Insight Prison Project



 

Relearning Life

By Beth Ashley, Marin Independent Journal, December 30, 2003

MICHAEL MIRABAL is scheduled to go before the parole board next week, so the little group of San Quentin inmates holds hands in a circle and says a quiet prayer that Mirabal will get his "date" - a definite release time after 24 years in prison and revocation of an earlier time for parole.

The prayer circle is the final moment in a weekly class on anger management, conducted in the main prison building by two men from "outside" - Jacques Verduin of the Insight Prison Project and Peter Van Dyke, who teaches nonviolence to males through the Marin Abused Women's Services - MAWS.

Today, to welcome visitors from the Independent Journal, the inmate participants have shared their feelings about the class, including their gratitude to Verduin and Van Dyke: "It was a blessing when these two gentlemen showed up," says lifer Joe Hill. "I have 15 folders full of notes of what they have taught me so far."

"I really appreciate the tools you've given me," says P.J. Seiler, a prisoner for 16 years.

The inmates include three black men, a Latino and a Native American; a couple of the men are newcomers to San Quentin, most are lifers. All chose on their own to participate in the program, one of several operated under the aegis of the Insight Prison Project, which tries - against substantial odds - to emphasize rehabilitation rather than punishment as a goal of the prison system.

Verduin, a trained psychologist and therapist who has worked in the prison for eight years, says one reason he opposes closing San Quentin and building a substitute prison elsewhere is that such a prison would probably not be easily accessible to volunteer programs like his.

It might also be so far in the boondocks that family members would find it difficult to visit.

To hear the inmates tell it, family visitation helps them practice - and better understand - the skills they are learning in the anger management class.

When his wife comes to visit, says Antonio Molinar, he knows "how to be present," to hear what she is saying, to connect to her emotions, to "validate who she is." On their last visit, he says, "she said to me, 'What's going on with you? You're different.' And I am."

"My way of dealing with life was to put up a wall of anger," says Kenny Brydon, in and out of prison for 25 years, married for 14. "In this class I have been working on my male belief system, which I learned as a kid" - a system where males are dominant and women count for little. By changing those beliefs, he says, "my relationship with my wife has improved significantly ever since."

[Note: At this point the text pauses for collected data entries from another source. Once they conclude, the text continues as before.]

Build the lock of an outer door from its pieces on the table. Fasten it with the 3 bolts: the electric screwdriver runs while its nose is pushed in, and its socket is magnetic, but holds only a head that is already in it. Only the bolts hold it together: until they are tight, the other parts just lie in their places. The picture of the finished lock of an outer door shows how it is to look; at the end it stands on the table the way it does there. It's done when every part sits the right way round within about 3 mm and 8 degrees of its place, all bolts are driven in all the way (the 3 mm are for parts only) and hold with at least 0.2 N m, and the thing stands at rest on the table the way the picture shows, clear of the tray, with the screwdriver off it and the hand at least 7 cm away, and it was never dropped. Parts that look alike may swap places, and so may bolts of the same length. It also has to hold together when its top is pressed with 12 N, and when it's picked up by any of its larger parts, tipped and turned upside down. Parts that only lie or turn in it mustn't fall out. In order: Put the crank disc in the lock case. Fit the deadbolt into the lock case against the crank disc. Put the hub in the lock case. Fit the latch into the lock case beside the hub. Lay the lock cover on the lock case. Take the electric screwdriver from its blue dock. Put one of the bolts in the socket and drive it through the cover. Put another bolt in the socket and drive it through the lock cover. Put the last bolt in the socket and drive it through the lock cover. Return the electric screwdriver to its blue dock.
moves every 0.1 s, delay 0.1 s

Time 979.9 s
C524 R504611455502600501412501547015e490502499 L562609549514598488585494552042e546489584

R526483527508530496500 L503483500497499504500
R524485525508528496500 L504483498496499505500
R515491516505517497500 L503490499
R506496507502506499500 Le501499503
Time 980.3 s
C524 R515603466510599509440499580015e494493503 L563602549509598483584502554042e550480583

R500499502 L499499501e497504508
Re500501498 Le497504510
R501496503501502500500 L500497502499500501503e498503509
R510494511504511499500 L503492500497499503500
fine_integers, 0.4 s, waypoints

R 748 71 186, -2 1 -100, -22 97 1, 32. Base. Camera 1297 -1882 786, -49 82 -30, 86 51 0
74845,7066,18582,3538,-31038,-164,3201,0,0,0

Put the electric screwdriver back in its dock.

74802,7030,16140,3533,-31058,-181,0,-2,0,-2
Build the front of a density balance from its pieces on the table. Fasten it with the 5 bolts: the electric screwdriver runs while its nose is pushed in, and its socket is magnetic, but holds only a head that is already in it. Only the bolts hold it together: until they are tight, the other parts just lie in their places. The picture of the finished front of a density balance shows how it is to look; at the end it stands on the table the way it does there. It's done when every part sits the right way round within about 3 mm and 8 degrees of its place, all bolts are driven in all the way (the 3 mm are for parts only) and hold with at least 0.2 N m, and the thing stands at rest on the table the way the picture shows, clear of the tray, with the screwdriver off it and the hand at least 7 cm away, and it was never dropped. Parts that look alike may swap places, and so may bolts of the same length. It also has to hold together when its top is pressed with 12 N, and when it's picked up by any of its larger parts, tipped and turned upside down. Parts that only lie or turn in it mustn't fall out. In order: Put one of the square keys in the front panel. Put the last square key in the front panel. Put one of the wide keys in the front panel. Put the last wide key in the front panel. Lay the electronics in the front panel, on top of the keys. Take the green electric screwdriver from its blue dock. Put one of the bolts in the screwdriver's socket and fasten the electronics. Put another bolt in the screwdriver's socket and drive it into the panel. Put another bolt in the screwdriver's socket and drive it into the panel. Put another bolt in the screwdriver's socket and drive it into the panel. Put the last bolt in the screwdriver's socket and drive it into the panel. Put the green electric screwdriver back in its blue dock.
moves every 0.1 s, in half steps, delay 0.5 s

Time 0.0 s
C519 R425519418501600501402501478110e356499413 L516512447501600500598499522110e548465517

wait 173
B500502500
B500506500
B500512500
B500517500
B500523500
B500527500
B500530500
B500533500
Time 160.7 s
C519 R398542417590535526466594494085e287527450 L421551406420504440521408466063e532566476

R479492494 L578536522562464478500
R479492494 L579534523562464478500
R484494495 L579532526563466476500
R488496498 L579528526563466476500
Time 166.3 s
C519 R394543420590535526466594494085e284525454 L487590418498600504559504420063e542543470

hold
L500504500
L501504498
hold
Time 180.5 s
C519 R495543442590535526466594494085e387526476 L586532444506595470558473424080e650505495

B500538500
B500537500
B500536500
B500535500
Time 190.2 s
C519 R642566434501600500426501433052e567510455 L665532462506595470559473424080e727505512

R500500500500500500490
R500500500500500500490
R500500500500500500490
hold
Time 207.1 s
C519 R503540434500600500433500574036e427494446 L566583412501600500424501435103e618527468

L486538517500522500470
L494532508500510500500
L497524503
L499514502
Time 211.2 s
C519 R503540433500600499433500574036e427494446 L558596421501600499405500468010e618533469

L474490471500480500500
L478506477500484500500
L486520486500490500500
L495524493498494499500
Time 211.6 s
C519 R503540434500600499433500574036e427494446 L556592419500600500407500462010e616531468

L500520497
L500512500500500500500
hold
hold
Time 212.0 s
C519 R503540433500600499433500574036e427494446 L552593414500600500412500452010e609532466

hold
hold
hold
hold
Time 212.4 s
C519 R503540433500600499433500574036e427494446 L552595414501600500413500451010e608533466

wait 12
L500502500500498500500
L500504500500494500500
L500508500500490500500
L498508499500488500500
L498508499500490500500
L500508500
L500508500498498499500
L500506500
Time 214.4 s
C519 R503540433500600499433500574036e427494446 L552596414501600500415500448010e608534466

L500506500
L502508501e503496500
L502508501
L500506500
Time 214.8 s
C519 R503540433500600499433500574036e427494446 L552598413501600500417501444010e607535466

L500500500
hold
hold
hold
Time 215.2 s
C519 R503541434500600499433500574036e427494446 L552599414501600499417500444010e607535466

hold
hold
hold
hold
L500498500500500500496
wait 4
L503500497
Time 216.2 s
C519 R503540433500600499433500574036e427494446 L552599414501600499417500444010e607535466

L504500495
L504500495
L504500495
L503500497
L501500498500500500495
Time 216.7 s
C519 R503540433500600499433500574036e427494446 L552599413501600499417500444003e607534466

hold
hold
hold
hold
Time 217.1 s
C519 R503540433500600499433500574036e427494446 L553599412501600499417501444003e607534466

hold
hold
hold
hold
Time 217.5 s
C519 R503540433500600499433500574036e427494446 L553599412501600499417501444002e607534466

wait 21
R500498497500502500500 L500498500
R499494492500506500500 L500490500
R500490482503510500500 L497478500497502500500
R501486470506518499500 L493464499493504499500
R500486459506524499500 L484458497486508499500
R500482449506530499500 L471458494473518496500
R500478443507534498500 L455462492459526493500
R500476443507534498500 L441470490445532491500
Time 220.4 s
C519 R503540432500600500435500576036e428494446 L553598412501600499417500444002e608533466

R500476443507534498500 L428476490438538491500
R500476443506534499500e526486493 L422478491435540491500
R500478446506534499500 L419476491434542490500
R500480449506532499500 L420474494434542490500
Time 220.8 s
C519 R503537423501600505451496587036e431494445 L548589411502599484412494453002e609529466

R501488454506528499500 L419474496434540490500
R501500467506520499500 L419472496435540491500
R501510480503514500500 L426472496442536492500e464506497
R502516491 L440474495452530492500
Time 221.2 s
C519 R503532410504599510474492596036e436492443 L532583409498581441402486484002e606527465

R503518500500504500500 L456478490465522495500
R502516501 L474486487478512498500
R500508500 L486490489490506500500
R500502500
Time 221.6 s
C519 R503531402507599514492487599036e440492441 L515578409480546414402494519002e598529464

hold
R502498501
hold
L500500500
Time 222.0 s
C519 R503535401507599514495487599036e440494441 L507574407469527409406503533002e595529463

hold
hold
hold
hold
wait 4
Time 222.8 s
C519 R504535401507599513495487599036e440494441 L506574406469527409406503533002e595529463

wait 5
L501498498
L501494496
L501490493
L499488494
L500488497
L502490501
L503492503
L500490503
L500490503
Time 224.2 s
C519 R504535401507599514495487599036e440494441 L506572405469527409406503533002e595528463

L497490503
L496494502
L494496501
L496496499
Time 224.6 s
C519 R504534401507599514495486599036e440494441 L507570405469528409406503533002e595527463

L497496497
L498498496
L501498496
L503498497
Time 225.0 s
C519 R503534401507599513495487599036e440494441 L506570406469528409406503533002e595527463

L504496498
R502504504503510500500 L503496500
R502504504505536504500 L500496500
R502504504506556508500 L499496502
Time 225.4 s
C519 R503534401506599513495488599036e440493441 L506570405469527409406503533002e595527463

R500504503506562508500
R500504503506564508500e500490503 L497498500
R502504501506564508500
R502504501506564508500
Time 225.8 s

The men, guided by Verduin and Van Dyke, are learning to "take a deep breath" instead of striking out at whoever incites them to anger, an almost daily occurrence in prison, they say, and a reflex that led them to criminal violence in the past.

Robin Guillen has been in prison 30 years: "I came when I was 19, for murder." He describes himself as "a very violent man, a very violent boy, confused in every possible way. This program is very powerful. It's about healing wounds that we have suffered - that I suffered as a young man and that I inflicted on everyone else in my life."

Roy Prentice says he was "very violent" as a youth; "there was a female I pretty much abused." He grew up watching his mother beaten, his sisters beaten, "and I said I would never do that, but I fell right into the pattern." Now 40, he has sworn off violence, and gives much of the credit to IPP classes. "Trying to figure out what made me violent, I realize it wasn't the person I see before me, but something that happened long ago."

He has been in and out of prison for 20 years. "I'm tired. I'm honestly tired of it. I want to be a different person."

Don Cronk says he is tired of violence, too: "I have been violent to women, violent to society. Now I want to be a peacemaker.

"I'm beginning to understand why I am the way I am. I look inside myself, not only at the person that was there, but hoping to find a way out. I've robbed society all my life, and this allows me a chance to be a giver."

Anger management is one of several programs conducted inside the prison by the Insight Prison Project. All are aimed at behavior change, and many emphasize mutual support and respect.